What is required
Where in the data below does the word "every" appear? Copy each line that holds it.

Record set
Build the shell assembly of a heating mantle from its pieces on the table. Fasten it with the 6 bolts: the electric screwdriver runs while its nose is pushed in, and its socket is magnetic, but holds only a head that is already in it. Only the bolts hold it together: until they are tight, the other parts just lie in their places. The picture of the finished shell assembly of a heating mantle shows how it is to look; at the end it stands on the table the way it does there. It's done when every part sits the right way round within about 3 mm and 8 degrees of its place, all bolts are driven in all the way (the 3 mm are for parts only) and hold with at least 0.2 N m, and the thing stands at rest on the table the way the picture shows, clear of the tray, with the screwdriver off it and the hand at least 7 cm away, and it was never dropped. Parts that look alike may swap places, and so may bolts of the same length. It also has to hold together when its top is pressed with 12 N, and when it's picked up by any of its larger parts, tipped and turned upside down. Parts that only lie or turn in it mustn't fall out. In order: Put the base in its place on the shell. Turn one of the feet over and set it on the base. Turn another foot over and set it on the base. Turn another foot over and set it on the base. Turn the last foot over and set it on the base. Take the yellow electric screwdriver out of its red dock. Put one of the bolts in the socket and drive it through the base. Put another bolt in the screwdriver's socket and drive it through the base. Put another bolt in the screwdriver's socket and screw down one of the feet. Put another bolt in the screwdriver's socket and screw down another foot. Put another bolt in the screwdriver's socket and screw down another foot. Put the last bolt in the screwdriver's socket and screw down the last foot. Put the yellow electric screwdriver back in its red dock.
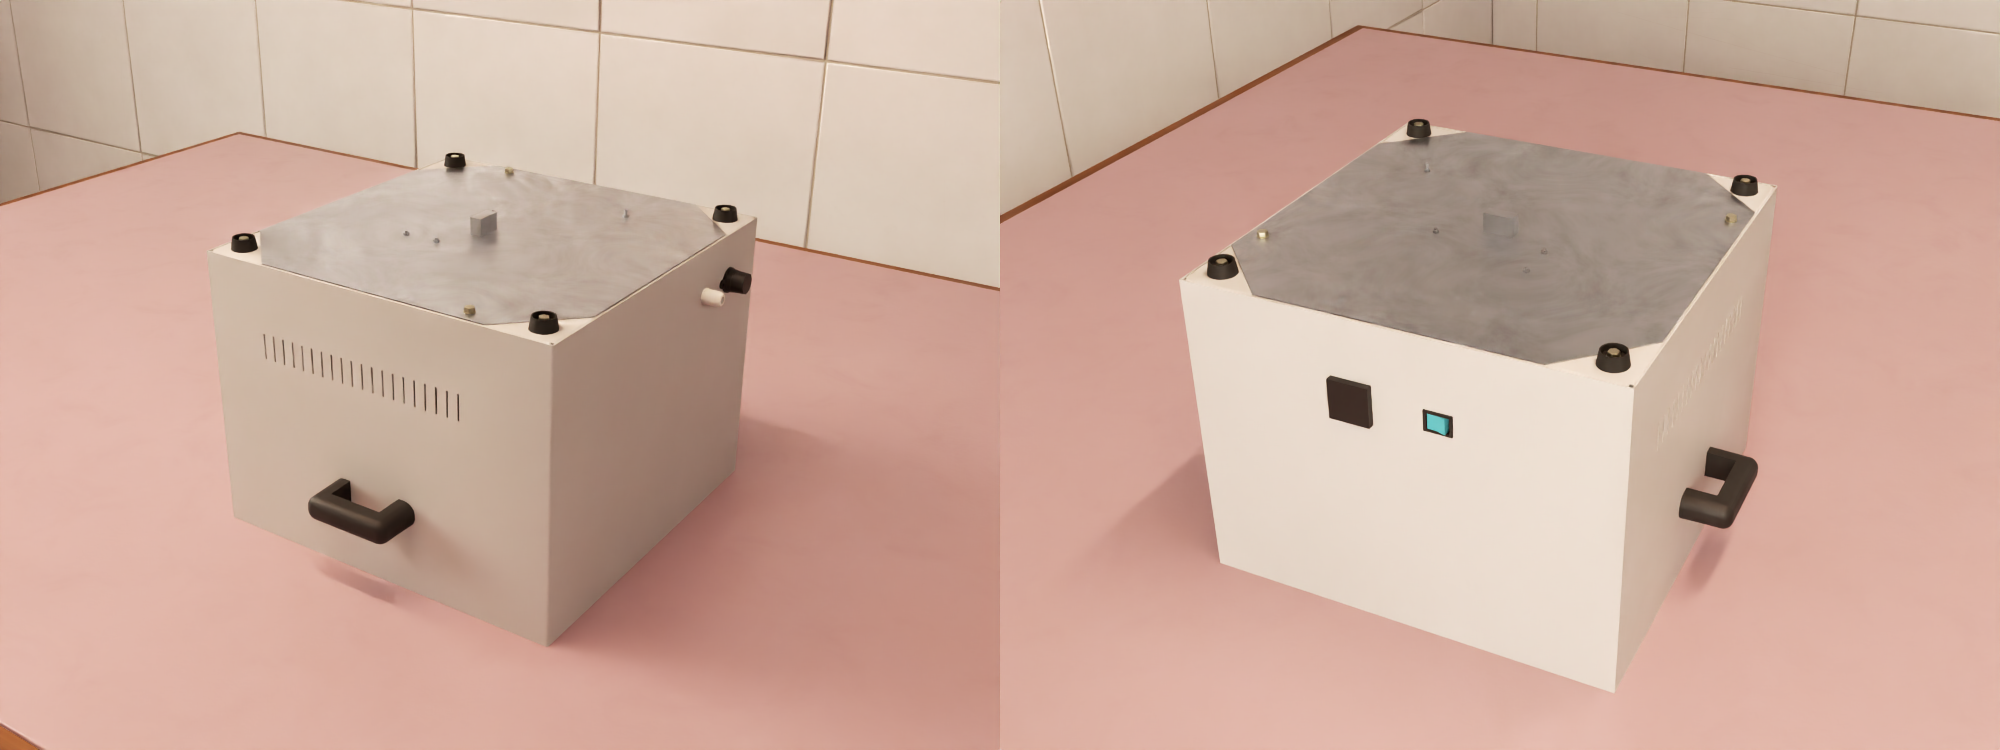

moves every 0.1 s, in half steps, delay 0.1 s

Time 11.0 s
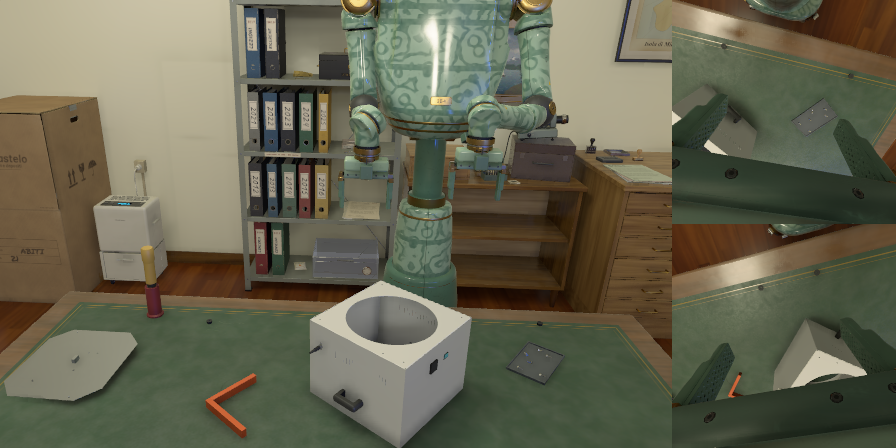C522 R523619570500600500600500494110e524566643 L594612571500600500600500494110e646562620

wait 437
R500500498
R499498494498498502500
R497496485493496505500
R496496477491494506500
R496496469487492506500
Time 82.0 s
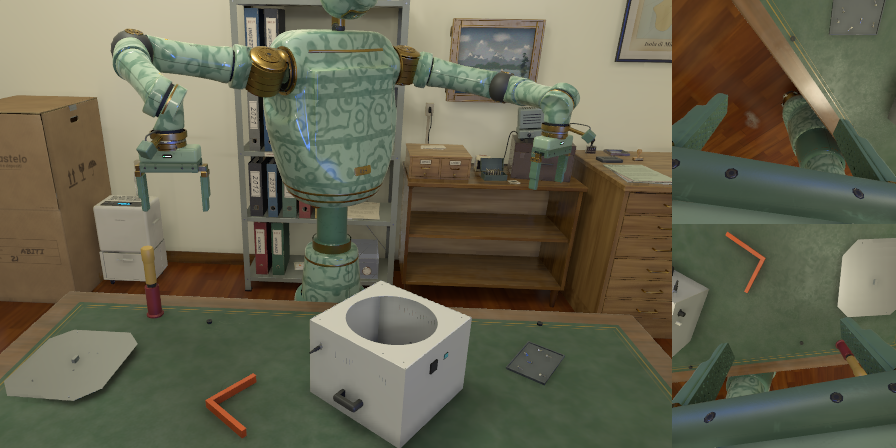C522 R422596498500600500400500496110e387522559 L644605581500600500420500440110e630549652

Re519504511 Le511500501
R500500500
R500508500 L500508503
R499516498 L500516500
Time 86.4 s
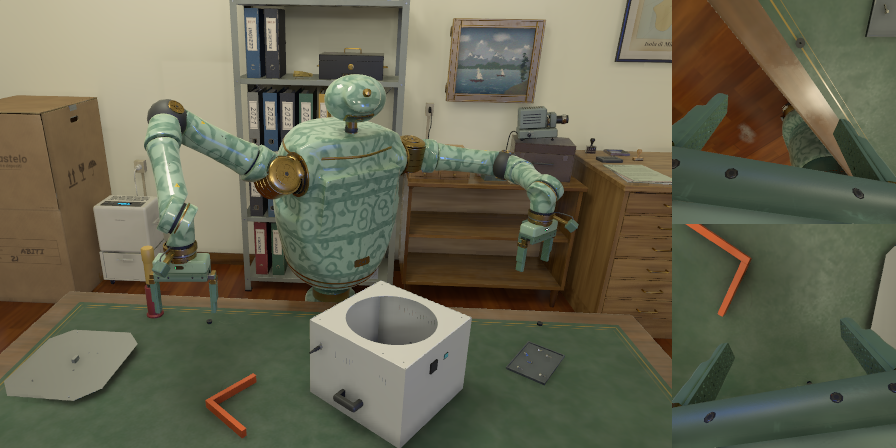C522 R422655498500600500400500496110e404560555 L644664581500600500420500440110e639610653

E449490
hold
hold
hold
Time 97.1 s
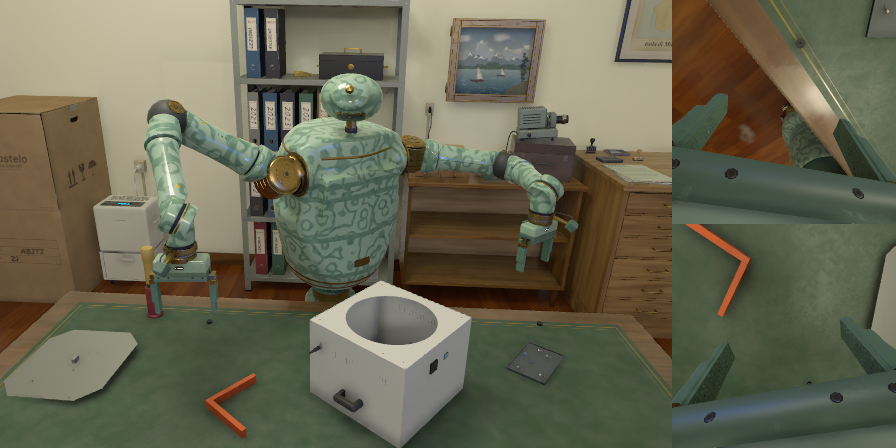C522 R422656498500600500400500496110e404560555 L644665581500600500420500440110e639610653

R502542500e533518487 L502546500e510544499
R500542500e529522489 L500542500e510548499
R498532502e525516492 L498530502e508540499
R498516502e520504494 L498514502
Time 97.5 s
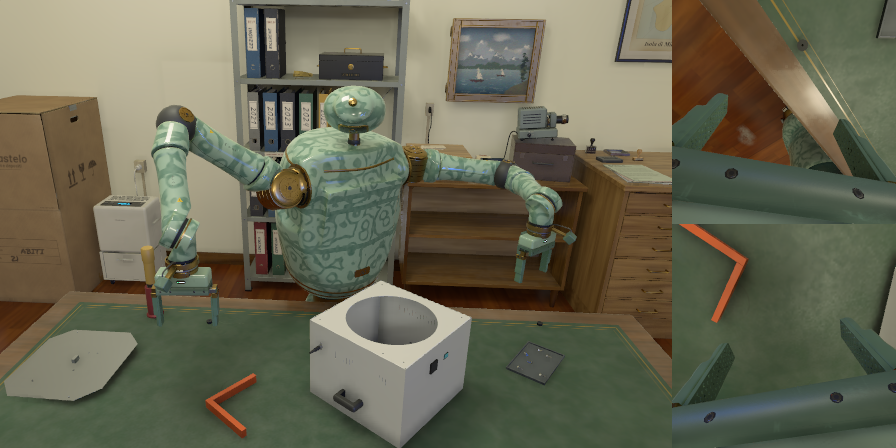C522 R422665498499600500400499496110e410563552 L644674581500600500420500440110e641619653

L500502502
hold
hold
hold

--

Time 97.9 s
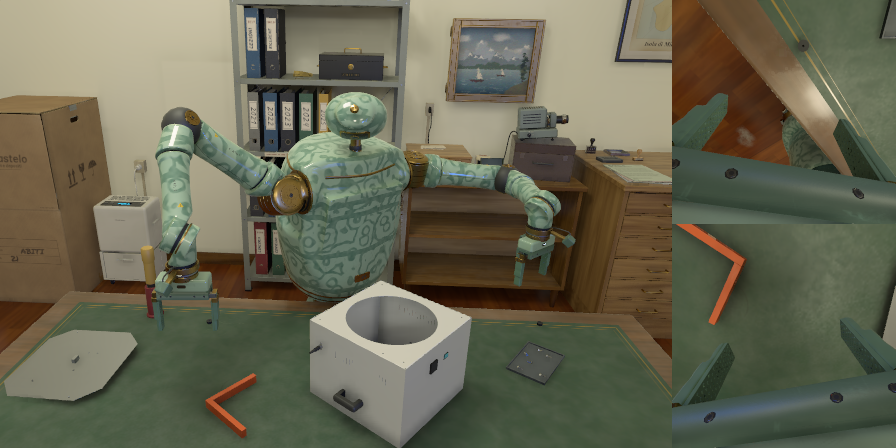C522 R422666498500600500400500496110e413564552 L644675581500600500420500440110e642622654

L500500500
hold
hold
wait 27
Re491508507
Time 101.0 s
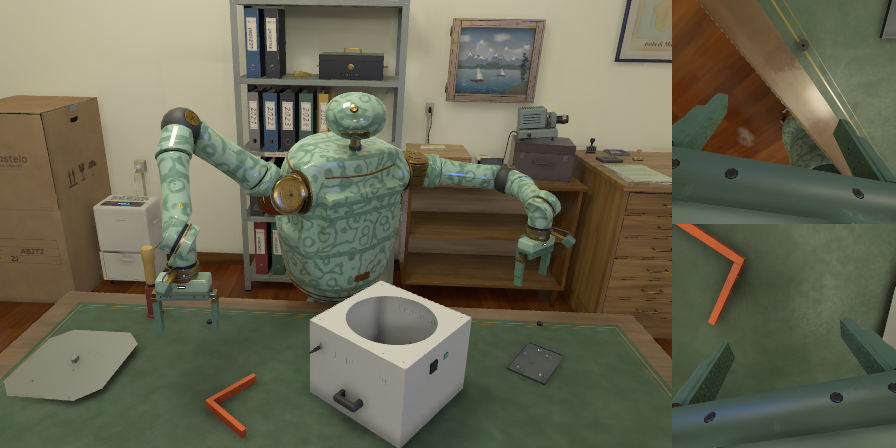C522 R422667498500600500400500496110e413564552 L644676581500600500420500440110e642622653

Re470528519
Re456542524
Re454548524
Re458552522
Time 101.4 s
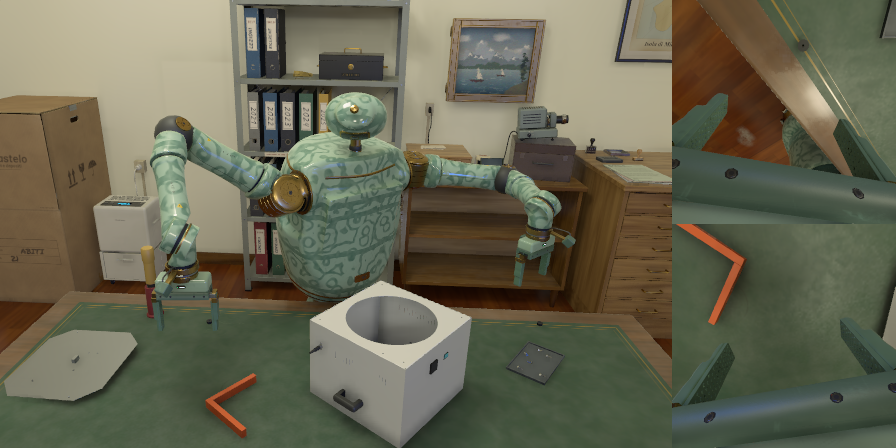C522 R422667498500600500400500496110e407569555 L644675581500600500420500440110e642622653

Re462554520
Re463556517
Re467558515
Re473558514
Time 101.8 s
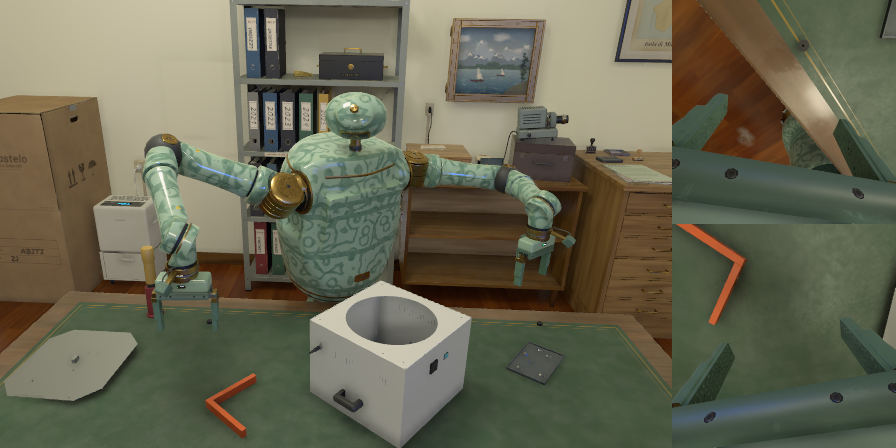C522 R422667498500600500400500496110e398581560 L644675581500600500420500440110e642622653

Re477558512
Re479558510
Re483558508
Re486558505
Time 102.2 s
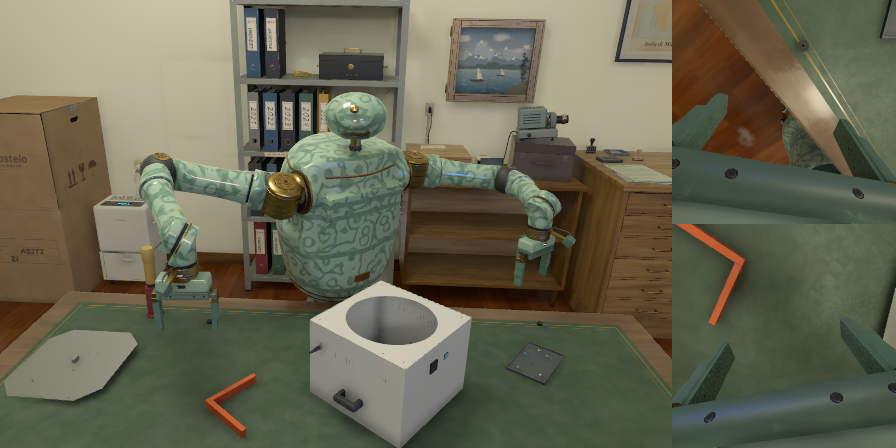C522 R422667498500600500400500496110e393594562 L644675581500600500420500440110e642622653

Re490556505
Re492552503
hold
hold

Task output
Build the shell assembly of a heating mantle from its pieces on the table. Fasten it with the 6 bolts: the electric screwdriver runs while its nose is pushed in, and its socket is magnetic, but holds only a head that is already in it. Only the bolts hold it together: until they are tight, the other parts just lie in their places. The picture of the finished shell assembly of a heating mantle shows how it is to look; at the end it stands on the table the way it does there. It's done when every part sits the right way round within about 3 mm and 8 degrees of its place, all bolts are driven in all the way (the 3 mm are for parts only) and hold with at least 0.2 N m, and the thing stands at rest on the table the way the picture shows, clear of the tray, with the screwdriver off it and the hand at least 7 cm away, and it was never dropped. Parts that look alike may swap places, and so may bolts of the same length. It also has to hold together when its top is pressed with 12 N, and when it's picked up by any of its larger parts, tipped and turned upside down. Parts that only lie or turn in it mustn't fall out. In order: Put the base in its place on the shell. Turn one of the feet over and set it on the base. Turn another foot over and set it on the base. Turn another foot over and set it on the base. Turn the last foot over and set it on the base. Take the yellow electric screwdriver out of its red dock. Put one of the bolts in the socket and drive it through the base. Put another bolt in the screwdriver's socket and drive it through the base. Put another bolt in the screwdriver's socket and screw down one of the feet. Put another bolt in the screwdriver's socket and screw down another foot. Put another bolt in the screwdriver's socket and screw down another foot. Put the last bolt in the screwdriver's socket and screw down the last foot. Put the yellow electric screwdriver back in its red dock.
moves every 0.1 s, in half steps, delay 0.1 s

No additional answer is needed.